L’insomnia it is the inability to fall asleep, even when the environment and conditions are optimal. According to research, insomnia is much more likely in overweight people. It is a vicious cycle of insufficient sleep that leads to problems that cause weight gain and obesity, resulting in common sleep disturbances. It is therefore essential to achieve and maintain a healthy weight through healthy eating and exercise.

Heart disease due to obstructive sleep apnea

When a person with obstructive sleep apnea attempts to breathe, they inhale against a narrowed or closed upper airway. These forced and unsuccessful inhalations can cause substantial pressure changes within the chest cavity.
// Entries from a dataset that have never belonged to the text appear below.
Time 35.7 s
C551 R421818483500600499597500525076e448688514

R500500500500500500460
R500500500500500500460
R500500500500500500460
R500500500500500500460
Over time, these repeated changes in intrathoracic pressure can damage the heart.

Gastroesophageal reflux disease (GERD)

Clinical evidence strongly suggests that GERD is associated with sleep disturbances, including shorter sleep duration, difficulty falling asleep, awakening during sleep, poor sleep quality, and early morning awakening.

It is important to control GERD through healthy eating, eliminating acidic and fatty foods, alcohol, and other foods or beverages that are known to cause or exacerbate GERD. Achieving and maintaining a healthy weight can also lead to eliminating or significantly reducing acid reflux.

Yes, the reduction of body fat it not only helps you sleep, but it also improves sleep quality. Weight loss improves blood sugar control, which may reduce restlessness.

Reducing your body fat percentage through diet and exercise can reduce the risk of many sleep disorders. People who exercise regularly tend to sleep better and feel more alert throughout the day, thereby maintaining a healthier weight.